The rest of the code is unchanged (except the method visit_mytree_delay no longer exists; one calls visit_sometree instead).

Variant: Getting Rid of Explicit Delayed Trees

I like to present delayed trees as an explicit data structure, because this helps understand what is going on. However, if desired, it is possible to hide them by refunctionalization (the opposite of defunctionalization).

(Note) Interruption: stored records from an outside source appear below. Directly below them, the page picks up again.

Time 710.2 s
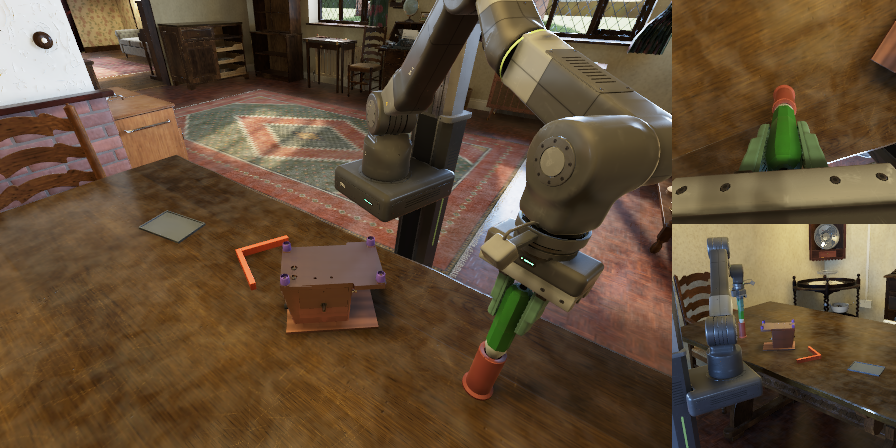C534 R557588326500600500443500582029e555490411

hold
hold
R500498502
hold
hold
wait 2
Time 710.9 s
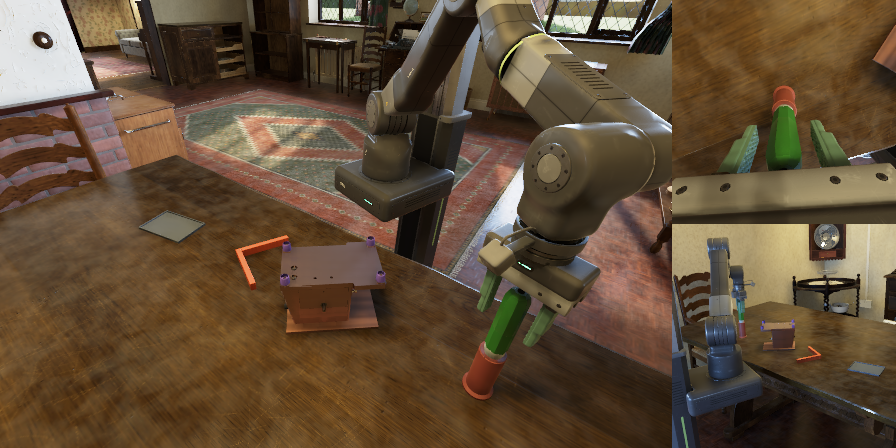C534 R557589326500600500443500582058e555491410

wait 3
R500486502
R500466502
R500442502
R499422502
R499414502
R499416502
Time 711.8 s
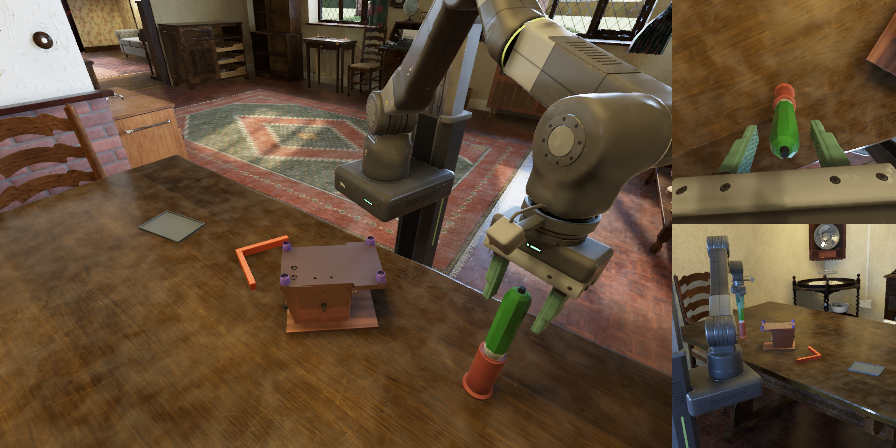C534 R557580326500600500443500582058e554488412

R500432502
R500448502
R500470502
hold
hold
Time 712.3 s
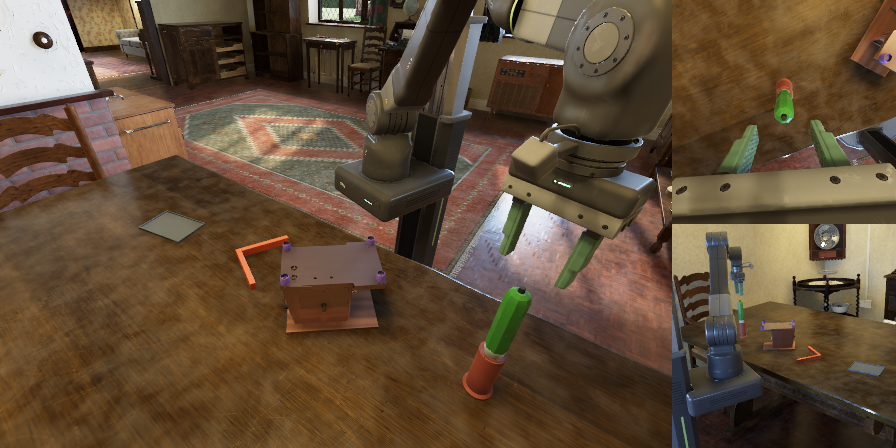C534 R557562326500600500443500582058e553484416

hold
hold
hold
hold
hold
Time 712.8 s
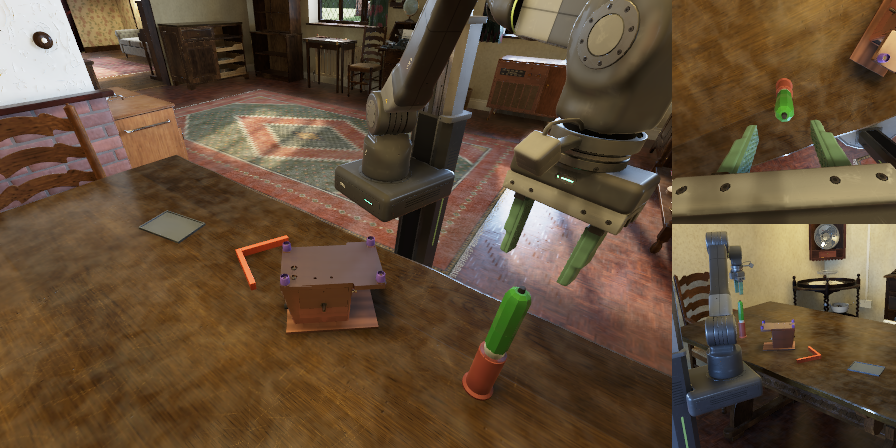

Above, the function delayed_tree_to_cascade was written with the help of an auxiliary function, delayed_tree_to_head. We could also have written it directly, as follows:

let rec delayed_tree_to_cascade (dt : 'a delayed_tree) (k : 'a cascade)
: 'a cascade =
  match dt with
  | DTZero ->
      k
  | DTOne x ->
      cons x k
  | DTTwo (dt1, dt2) ->
      delayed_tree_to_cascade dt1 (delayed_tree_to_cascade dt2 k)
  | DTDelay dt ->
      fun () -> delayed_tree_to_cascade (force dt) k ()

In this form, the only function that is ever applied to a delayed tree is delayed_tree_to_cascade. Therefore, wherever we construct a delayed tree t, we could instead directly build a closure whose behavior is equivalent to delayed_tree_to_cascade t. This is refunctionalization.

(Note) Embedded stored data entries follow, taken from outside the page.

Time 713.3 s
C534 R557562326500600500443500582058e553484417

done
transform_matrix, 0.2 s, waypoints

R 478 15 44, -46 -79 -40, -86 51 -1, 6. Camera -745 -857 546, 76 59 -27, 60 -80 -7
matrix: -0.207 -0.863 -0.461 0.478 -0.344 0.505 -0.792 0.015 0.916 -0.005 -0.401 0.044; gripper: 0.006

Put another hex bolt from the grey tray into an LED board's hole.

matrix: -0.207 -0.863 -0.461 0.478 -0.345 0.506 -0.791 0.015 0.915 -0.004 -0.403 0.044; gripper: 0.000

The data structure of delayed trees seems to disappears. The type 'a delayed_tree can be defined as a synonym for a 'a cascade -> 'a cascade. I usually refer to this type as 'a producer: it is the type of a function that concatenates elements in front of the cascade that it receives as an argument.

type 'a producer =
  'a cascade -> 'a cascade

type 'a delayed_tree =
  'a producer

The four data constructors are defined as follows:

let _DTZero k =
  k

let _DTOne x k =
  cons x k

let _DTTwo dt1 dt2 k =
  dt1 (dt2 k)

let _DTDelay dt k =
  fun () -> force dt k ()

The reader can check that the types of these data constructors are the same as in the previous version of the code. For instance, _DTDelay has type (unit -> 'a delayed_tree) -> 'a delayed_tree.

The root function delayed_tree_to_cascade (without a continuation argument) is defined as follows:

let delayed_tree_to_cascade (dt : 'a delayed_tree) : 'a cascade =
  dt nil

The delayed tree monoid uses the new versions of the four data constructors:

class ['self] delayed_tree_monoid = object (_ : 'self)

  method zero =
    _DTZero

  method plus =
    _DTTwo

  method visit_delay: 'env 'a .
    ('env -> 'a -> 'b delayed_tree) ->
    'env -> 'a delay -> 'b delayed_tree
  = fun visit_'a env x ->
      _DTDelay (fun () -> visit_'a env x)

end

let yield _env x =
  _DTOne x

The four functions _DTZero, _DTOne, _DTTwo, and _DTDelay could be inlined, if desired, so as to make the above code seem even more concise.

The rest of the code is unchanged.

Acknowledgements

KC Sivaramakrishnan asked whether a visitor can be used to construct an iterator. Gabriel Scherer pointed out that the delayed tree data structure can be hidden by refunctionalization.